Excluding the terrorists, 2,977 men, women and children died at the World Trade Center, the Pentagon and Shanksville, Pa., on Sept. 11, 2001. Another 6,000 sustained physical injuries; thousands more suffered from respiratory, emotional or other ailments.

In "Fall and Rise," investigative reporter Mitchell Zuckoff introduces us to hundreds of them. A minute-to-minute, suspenseful, heart-wrenching and inspirational narrative, "Fall and Rise" should endure as a prose poem memorial to a day like no other.

Zuckoff's protagonists — airline pilots, flight attendants, passengers, firefighters, office workers — look like America. In their extraordinary ordinariness, in the range of their responses to a horrific event, they testify to the value of every human life.

Trapped in an elevator of the north tower of the World Trade Center, aspiring actor Chris Young, Zuckoff tells us, reprised his rendition on the college stage of "The Impossible Dream," from the musical "Man of La Mancha."

Covered with ash from a day spent saving lives and nearly losing his own, EMT Moose Diaz, an American of Cuban/Palestinian/Haitian descent, arrived at home, sat on the floor with his wife, and cried.

Before he boarded doomed American Airlines Flight 11, Pendyala Vamsikrishna left a voice mail for his wife, Prasanna Kalahasti, a dental student, to tell her he'd be home for lunch. A month later, she died by suicide, leaving a note that indicated she had to end her "deep pain."

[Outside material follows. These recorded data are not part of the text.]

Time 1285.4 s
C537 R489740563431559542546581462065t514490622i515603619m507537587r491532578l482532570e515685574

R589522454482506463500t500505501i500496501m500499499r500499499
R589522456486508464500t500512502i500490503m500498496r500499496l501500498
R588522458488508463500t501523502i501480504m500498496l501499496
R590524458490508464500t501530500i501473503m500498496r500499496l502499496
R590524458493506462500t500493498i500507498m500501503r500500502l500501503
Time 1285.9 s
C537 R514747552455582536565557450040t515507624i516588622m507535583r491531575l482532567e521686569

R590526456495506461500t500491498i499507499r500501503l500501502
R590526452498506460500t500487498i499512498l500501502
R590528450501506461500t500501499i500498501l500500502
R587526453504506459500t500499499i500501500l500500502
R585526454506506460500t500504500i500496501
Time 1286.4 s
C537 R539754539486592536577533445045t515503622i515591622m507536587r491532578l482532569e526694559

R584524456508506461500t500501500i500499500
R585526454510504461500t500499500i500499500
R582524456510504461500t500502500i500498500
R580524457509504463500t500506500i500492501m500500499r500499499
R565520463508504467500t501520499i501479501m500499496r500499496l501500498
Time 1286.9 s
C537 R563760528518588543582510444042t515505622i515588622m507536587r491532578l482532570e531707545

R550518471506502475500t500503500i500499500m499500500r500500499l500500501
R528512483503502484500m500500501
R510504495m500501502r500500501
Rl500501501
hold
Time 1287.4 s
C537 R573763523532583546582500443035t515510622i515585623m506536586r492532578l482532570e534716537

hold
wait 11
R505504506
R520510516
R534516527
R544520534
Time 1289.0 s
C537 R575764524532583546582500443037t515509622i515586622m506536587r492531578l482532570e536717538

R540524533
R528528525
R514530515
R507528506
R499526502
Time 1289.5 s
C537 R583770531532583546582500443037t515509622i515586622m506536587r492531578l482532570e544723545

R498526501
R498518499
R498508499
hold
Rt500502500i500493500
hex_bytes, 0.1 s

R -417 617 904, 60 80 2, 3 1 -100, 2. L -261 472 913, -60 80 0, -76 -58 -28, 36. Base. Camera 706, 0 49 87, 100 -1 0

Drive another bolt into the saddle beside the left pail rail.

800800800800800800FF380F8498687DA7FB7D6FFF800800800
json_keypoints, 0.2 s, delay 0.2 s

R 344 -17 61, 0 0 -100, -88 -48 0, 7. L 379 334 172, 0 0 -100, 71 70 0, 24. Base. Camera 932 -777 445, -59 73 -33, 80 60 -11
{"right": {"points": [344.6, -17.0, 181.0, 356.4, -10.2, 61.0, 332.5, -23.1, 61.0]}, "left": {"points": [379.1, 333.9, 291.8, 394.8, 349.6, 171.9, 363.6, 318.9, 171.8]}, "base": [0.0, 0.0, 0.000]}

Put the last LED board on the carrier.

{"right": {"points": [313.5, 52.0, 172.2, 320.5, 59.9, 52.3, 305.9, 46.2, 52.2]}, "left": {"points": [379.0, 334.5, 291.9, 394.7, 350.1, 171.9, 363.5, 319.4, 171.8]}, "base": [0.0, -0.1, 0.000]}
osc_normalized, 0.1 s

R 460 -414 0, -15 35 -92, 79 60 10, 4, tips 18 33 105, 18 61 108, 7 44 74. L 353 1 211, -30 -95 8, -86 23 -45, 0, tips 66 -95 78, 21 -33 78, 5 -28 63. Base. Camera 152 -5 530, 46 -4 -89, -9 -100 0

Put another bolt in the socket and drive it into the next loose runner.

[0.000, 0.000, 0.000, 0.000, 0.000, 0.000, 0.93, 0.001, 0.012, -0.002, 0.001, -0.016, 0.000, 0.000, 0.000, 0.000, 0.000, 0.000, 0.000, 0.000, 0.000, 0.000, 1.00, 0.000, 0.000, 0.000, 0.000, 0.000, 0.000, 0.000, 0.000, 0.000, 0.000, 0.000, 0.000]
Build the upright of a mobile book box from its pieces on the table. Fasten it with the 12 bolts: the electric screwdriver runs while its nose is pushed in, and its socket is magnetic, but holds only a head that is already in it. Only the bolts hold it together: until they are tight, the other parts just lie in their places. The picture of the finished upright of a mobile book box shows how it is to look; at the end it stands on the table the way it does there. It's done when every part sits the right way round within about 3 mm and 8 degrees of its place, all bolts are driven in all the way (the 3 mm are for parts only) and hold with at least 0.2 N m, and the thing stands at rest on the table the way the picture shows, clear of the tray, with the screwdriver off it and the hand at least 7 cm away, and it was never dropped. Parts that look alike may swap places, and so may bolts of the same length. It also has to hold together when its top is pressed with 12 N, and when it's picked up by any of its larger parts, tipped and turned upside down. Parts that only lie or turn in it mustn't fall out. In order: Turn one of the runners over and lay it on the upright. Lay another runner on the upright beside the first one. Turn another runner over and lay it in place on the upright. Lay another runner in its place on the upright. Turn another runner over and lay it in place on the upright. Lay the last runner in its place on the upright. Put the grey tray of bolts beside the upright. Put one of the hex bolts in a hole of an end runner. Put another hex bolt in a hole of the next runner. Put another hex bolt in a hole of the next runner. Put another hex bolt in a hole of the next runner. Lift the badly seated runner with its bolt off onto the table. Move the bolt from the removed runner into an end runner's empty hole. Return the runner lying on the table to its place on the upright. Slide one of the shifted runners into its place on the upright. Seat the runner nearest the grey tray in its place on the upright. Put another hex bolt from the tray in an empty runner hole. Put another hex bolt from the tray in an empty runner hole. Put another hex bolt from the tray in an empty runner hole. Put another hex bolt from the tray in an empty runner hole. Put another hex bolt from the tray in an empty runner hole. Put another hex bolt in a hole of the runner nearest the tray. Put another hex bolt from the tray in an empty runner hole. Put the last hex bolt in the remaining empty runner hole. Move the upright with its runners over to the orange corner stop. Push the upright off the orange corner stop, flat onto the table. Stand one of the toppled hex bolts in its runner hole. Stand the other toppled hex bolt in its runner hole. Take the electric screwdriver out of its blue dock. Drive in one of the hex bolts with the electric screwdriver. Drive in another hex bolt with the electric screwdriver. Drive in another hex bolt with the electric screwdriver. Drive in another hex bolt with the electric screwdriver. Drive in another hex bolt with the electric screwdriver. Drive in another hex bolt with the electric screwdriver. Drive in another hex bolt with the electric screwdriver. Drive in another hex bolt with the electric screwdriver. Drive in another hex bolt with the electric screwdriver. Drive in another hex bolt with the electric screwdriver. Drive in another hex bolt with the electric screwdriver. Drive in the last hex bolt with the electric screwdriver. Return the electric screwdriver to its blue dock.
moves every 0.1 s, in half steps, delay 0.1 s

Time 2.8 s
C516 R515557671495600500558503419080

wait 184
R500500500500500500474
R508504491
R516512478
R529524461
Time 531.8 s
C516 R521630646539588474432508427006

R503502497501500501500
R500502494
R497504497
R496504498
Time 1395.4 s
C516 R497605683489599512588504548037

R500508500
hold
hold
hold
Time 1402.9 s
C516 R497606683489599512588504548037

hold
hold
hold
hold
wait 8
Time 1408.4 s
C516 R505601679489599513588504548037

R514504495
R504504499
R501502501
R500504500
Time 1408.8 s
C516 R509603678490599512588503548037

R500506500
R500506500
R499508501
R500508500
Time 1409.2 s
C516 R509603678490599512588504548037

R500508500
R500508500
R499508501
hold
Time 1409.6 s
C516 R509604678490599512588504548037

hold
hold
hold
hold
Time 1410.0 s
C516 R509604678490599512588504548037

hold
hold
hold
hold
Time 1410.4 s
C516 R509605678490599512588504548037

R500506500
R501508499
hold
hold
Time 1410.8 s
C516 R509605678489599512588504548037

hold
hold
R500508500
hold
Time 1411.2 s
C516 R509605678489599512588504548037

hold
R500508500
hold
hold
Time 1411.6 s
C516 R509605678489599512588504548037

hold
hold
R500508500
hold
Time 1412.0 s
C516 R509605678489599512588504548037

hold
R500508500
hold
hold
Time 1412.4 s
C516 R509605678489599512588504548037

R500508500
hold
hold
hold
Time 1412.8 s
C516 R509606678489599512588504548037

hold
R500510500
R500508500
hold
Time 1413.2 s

Jerry Henson, a former combat aviator, knowing he'd have died if David Tarantino hadn't crawled through smoke and fire to extricate him, could not stop asking himself, "How do you thank someone for saving your life?"

"You've got to remember," Wally Miller, a funeral home director and county coroner in Shanksville, told his neighbors, "that everybody that dies, that's somebody's favorite guy, whether it's a prisoner or the richest guy in town or somebody else."

Embedded in Zuckoff's narrative of the saved and lost is an analysis of our nation's vulnerability on 9/11. Federal intelligence-gathering agencies, we learn, did not share information about terrorists with the FAA. On Sept. 11, the FAA's "no fly list" contained 12 names. And air traffic controllers had no direct line of communication to the military.

Design and structural innovations at the twin towers made the buildings more susceptible to fire — and they were equipped with only three stairwells per tower, each of them encased in flammable lightweight gypsum wallboard. Most important, firefighters (bearing 80 pounds of equipment and walking up 1,500 or more steps) would probably be unable to reach people trapped on upper floors in time, and certainly not with sufficient water in their hoses to extinguish the blaze.

At a commemorative ceremony held on Sept. 11, 2002, Secretary of Defense Donald Rumsfeld acknowledged that "the road ahead is long," but declared that the terrorists "have already been defeated." They wanted to kill innocence, he declared; instead 9/11 "was a day when heroes were born." As "Fall and Rise" demonstrates, he was right about the heroes. But, alas, terrorism remains our terrifying new normal.

Glenn C. Altschuler is the Thomas and Dorothy Litwin Professor of American Studies at Cornell University.

Fall and Rise: The Story of 9/11
By: Mitchell Zuckoff.
Publisher: Harper, 589 pages, $29.99.